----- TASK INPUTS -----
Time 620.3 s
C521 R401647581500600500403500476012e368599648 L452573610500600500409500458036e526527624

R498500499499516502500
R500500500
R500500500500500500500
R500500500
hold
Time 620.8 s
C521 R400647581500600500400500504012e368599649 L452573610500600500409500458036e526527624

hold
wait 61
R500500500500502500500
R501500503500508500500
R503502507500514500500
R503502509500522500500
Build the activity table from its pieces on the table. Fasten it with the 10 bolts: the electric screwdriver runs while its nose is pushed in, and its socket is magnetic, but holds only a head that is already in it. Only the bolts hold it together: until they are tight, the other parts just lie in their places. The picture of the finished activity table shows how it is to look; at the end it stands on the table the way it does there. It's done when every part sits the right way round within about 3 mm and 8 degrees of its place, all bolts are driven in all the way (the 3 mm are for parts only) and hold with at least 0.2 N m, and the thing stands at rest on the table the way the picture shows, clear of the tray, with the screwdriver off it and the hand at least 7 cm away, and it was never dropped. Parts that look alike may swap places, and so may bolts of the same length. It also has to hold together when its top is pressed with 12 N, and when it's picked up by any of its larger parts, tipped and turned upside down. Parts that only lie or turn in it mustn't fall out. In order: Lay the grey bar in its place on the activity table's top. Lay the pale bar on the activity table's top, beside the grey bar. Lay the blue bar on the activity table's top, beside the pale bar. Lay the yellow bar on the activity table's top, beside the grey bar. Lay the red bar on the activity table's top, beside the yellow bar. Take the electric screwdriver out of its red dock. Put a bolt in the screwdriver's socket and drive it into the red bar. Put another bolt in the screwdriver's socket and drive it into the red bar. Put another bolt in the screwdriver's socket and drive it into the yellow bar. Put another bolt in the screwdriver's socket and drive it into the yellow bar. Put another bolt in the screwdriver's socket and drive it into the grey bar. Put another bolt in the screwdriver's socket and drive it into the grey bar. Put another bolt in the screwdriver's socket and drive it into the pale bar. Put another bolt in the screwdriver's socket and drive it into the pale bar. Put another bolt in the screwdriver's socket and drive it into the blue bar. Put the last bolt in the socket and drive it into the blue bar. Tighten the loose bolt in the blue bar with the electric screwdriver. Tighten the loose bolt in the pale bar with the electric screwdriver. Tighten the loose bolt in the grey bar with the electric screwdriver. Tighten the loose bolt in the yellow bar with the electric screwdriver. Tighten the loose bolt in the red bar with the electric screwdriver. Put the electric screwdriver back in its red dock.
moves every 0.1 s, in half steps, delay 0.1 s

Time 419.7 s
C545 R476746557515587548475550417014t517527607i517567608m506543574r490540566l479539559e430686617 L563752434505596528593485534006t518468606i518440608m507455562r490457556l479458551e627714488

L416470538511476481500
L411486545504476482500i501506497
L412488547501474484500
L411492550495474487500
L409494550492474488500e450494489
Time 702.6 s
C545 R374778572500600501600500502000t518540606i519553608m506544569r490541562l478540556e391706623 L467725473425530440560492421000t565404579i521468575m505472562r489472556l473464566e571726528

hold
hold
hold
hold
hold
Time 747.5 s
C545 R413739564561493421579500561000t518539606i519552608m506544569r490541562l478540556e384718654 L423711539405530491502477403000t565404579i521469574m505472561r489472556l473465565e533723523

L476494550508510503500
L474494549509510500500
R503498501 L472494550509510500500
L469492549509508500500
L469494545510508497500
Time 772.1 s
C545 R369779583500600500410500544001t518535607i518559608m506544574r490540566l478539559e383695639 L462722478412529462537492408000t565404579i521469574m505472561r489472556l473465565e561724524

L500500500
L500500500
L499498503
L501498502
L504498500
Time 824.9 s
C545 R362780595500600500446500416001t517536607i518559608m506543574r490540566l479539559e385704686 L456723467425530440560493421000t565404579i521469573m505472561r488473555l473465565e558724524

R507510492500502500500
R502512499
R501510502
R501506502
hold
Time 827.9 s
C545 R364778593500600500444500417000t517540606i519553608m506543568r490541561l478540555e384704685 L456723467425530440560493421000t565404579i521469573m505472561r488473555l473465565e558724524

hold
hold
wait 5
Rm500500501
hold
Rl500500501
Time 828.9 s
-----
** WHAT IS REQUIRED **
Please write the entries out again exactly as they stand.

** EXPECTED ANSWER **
Time 620.3 s
C521 R401647581500600500403500476012e368599648 L452573610500600500409500458036e526527624

R498500499499516502500
R500500500
R500500500500500500500
R500500500
hold
Time 620.8 s
C521 R400647581500600500400500504012e368599649 L452573610500600500409500458036e526527624

hold
wait 61
R500500500500502500500
R501500503500508500500
R503502507500514500500
R503502509500522500500
Build the activity table from its pieces on the table. Fasten it with the 10 bolts: the electric screwdriver runs while its nose is pushed in, and its socket is magnetic, but holds only a head that is already in it. Only the bolts hold it together: until they are tight, the other parts just lie in their places. The picture of the finished activity table shows how it is to look; at the end it stands on the table the way it does there. It's done when every part sits the right way round within about 3 mm and 8 degrees of its place, all bolts are driven in all the way (the 3 mm are for parts only) and hold with at least 0.2 N m, and the thing stands at rest on the table the way the picture shows, clear of the tray, with the screwdriver off it and the hand at least 7 cm away, and it was never dropped. Parts that look alike may swap places, and so may bolts of the same length. It also has to hold together when its top is pressed with 12 N, and when it's picked up by any of its larger parts, tipped and turned upside down. Parts that only lie or turn in it mustn't fall out. In order: Lay the grey bar in its place on the activity table's top. Lay the pale bar on the activity table's top, beside the grey bar. Lay the blue bar on the activity table's top, beside the pale bar. Lay the yellow bar on the activity table's top, beside the grey bar. Lay the red bar on the activity table's top, beside the yellow bar. Take the electric screwdriver out of its red dock. Put a bolt in the screwdriver's socket and drive it into the red bar. Put another bolt in the screwdriver's socket and drive it into the red bar. Put another bolt in the screwdriver's socket and drive it into the yellow bar. Put another bolt in the screwdriver's socket and drive it into the yellow bar. Put another bolt in the screwdriver's socket and drive it into the grey bar. Put another bolt in the screwdriver's socket and drive it into the grey bar. Put another bolt in the screwdriver's socket and drive it into the pale bar. Put another bolt in the screwdriver's socket and drive it into the pale bar. Put another bolt in the screwdriver's socket and drive it into the blue bar. Put the last bolt in the socket and drive it into the blue bar. Tighten the loose bolt in the blue bar with the electric screwdriver. Tighten the loose bolt in the pale bar with the electric screwdriver. Tighten the loose bolt in the grey bar with the electric screwdriver. Tighten the loose bolt in the yellow bar with the electric screwdriver. Tighten the loose bolt in the red bar with the electric screwdriver. Put the electric screwdriver back in its red dock.
moves every 0.1 s, in half steps, delay 0.1 s

Time 419.7 s
C545 R476746557515587548475550417014t517527607i517567608m506543574r490540566l479539559e430686617 L563752434505596528593485534006t518468606i518440608m507455562r490457556l479458551e627714488

L416470538511476481500
L411486545504476482500i501506497
L412488547501474484500
L411492550495474487500
L409494550492474488500e450494489
Time 702.6 s
C545 R374778572500600501600500502000t518540606i519553608m506544569r490541562l478540556e391706623 L467725473425530440560492421000t565404579i521468575m505472562r489472556l473464566e571726528

hold
hold
hold
hold
hold
Time 747.5 s
C545 R413739564561493421579500561000t518539606i519552608m506544569r490541562l478540556e384718654 L423711539405530491502477403000t565404579i521469574m505472561r489472556l473465565e533723523

L476494550508510503500
L474494549509510500500
R503498501 L472494550509510500500
L469492549509508500500
L469494545510508497500
Time 772.1 s
C545 R369779583500600500410500544001t518535607i518559608m506544574r490540566l478539559e383695639 L462722478412529462537492408000t565404579i521469574m505472561r489472556l473465565e561724524

L500500500
L500500500
L499498503
L501498502
L504498500
Time 824.9 s
C545 R362780595500600500446500416001t517536607i518559608m506543574r490540566l479539559e385704686 L456723467425530440560493421000t565404579i521469573m505472561r488473555l473465565e558724524

R507510492500502500500
R502512499
R501510502
R501506502
hold
Time 827.9 s
C545 R364778593500600500444500417000t517540606i519553608m506543568r490541561l478540555e384704685 L456723467425530440560493421000t565404579i521469573m505472561r488473555l473465565e558724524

hold
hold
wait 5
Rm500500501
hold
Rl500500501
Time 828.9 s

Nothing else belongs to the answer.